Zimbabwe's Demolition Drive

At least 22,000 street traders have been arrested, police said in government-owned newspapers, and tens of thousands of people have been left homeless. Though the full extent of the operation remains unknown, opposition leaders say as many as 1.5 million people in Harare alone may have lost their homes.

Destruction continues as an AIDS Clinic for Orphans is razed…

Children watch as a bulldozer razes another home in Zimbabwe.

The anger is mounting as the demolition of homes of businesses has continued in Zimbabwe. The police have now been ordered to shoot those that resist:

Armoured troop carriers yesterday patrolled several Harare suburbs as the army was summoned to help suppress swelling public anger against an ongoing government onslaught against informal traders and homeless people.

The police – who have led the evictions – were under orders to use live ammunition against civilians attempting to resist. It could not be established whether the army was also under instruction to shoot at civilians with live ammunition. According to the sources, Harare police commander Edmore Veterai, on Thursday told about 2 000 police officers at Morris police depot in the city that they should not fear shooting with live ammunition at people resisting eviction because the campaign against informal traders had the blessings of President Robert Mugabe.

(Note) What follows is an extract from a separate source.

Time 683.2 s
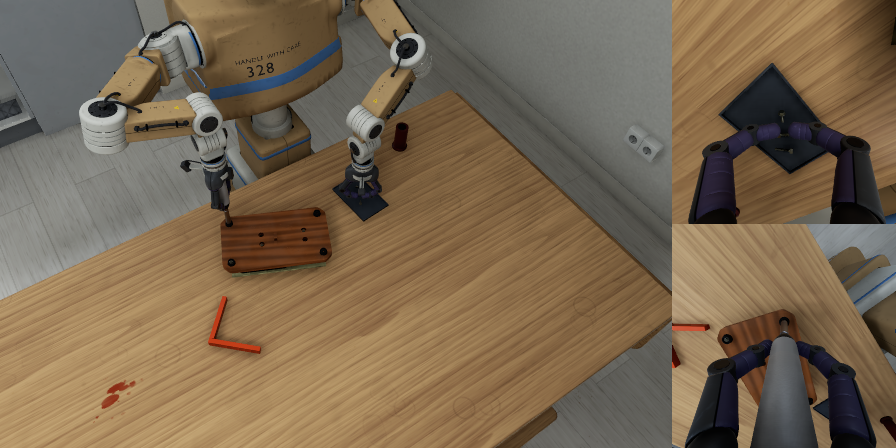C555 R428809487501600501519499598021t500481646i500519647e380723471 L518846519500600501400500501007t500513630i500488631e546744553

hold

Many of the homes and businesses had legal contracts on the property:

“About 200,000 people have been affected in the demolition drive – and many of them have papers to prove that they were legal occupants with lease agreements,” said Zimbabwe Human Rights Association (ZimRights) director Munyaradzi Bidi.

ZimRights, along with its partner organisation, Zimbabwe Lawyers for Human Rights, filed the application in the Harare High Court on Tuesday and it is expected to be heard on Thursday.

The eviction campaign began two weeks ago in Harare and has officially been billed as an operation “to rid the capital of illegal structures, businesses and criminal activities”, but Bidi said it has now moved outside the capital and is affecting informal businesses in outlying rural areas…

…Meanwhile, the Zimbabwe Tenants and Lodgers Association has claimed that rentals in the city have shot up by almost 250 percent.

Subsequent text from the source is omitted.